Einstein Healthcare Network operates an outpatient healthcare facility in King of Prussia. The Children's Hospital of Philadelphia's 135000 sqft "Specialty Care and Surgery Center" opened in King of Prussia in 2015. The Gulph Road facilities includes practices in sports medicine, oncology, and pediatric imagery. The facility is part of a larger site known the Village at Valley Forge.

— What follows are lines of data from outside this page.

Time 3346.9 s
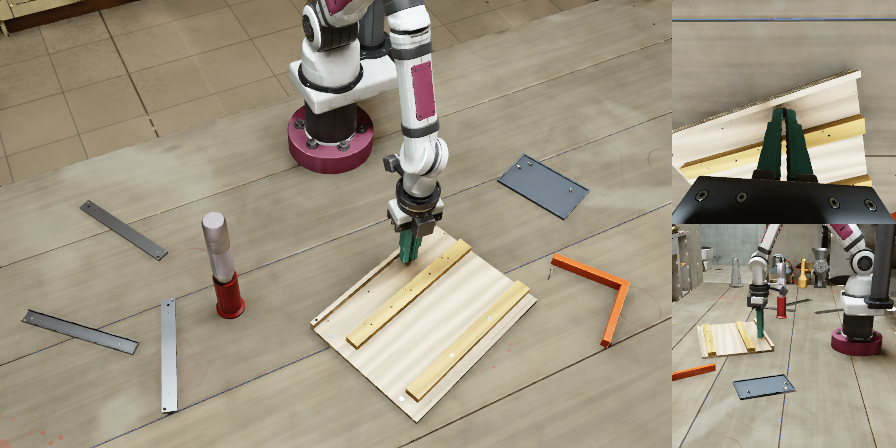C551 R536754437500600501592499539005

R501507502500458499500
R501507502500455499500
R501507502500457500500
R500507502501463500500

On January 26, 2022, the Children's Hospital of Philadelphia opened the Middleman Family Pavilion, an 250000 sqft hospital, in King of Prussia.

==Notable people==
- The Bloodhound Gang – A comedic rock band originating in the early '90s from King of Prussia.

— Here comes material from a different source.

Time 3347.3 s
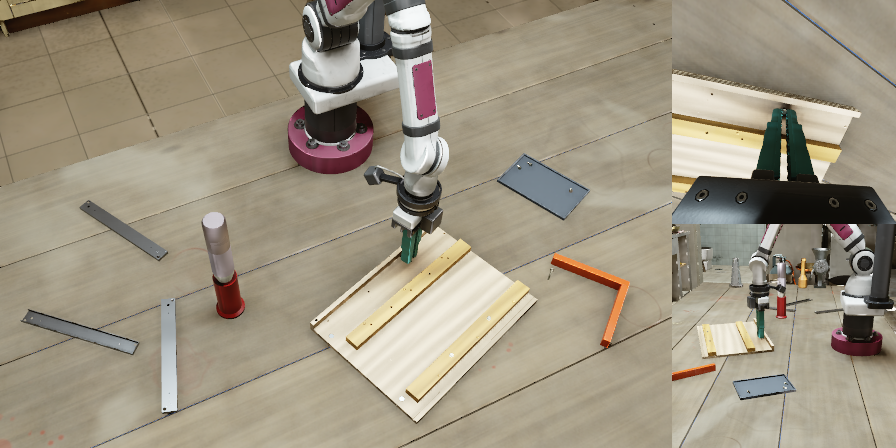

- Jobriath Boone – Folk and glam rock musician and actor, and the first openly gay rock musician signed to a major record label.
- Charlie Brenneman – Mixed martial arts competitor.

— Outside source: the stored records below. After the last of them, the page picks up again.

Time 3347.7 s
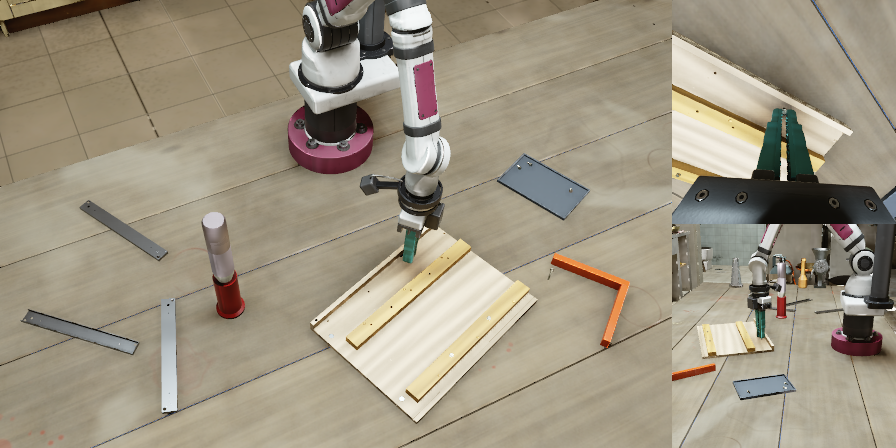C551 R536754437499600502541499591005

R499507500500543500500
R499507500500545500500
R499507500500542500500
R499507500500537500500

- Brianna Butler – Basketball player in the Women's National Basketball League.
- William Colepaugh – American seaman who became a German spy during World War II.
- Michael J. Fitzgerald – Roman Catholic priest who is an auxiliary bishop of the Archdiocese of Philadelphia.
- Greg Gianforte – Businessman, former U.S. Representative from Montana, and Governor of Montana.
- Kathy Jordan – Professional tennis player.
- Ann Li – Tennis player.
- Bill Nuttall – Former soccer player and owner of Golden Viking Sports.
- Bob Odell – Former football halfback and coach.
- Rafael Robb – Economist and former college professor who confessed to murdering his wife.
- Jonathan Roberts – U.S. Representative and U.S. Senator from Pennsylvania in the 19th century.
- Lisa Salters – ESPN sports reporter.
- Fred Sherman – Economist, businessman, and business commentator.
- Artie Singer – Songwriter, music producer, and bandleader.
- Jay C. Smith – Former principal at Upper Merion Area High School who was convicted of murder.
- Blair Thomas – Former National Football League running back.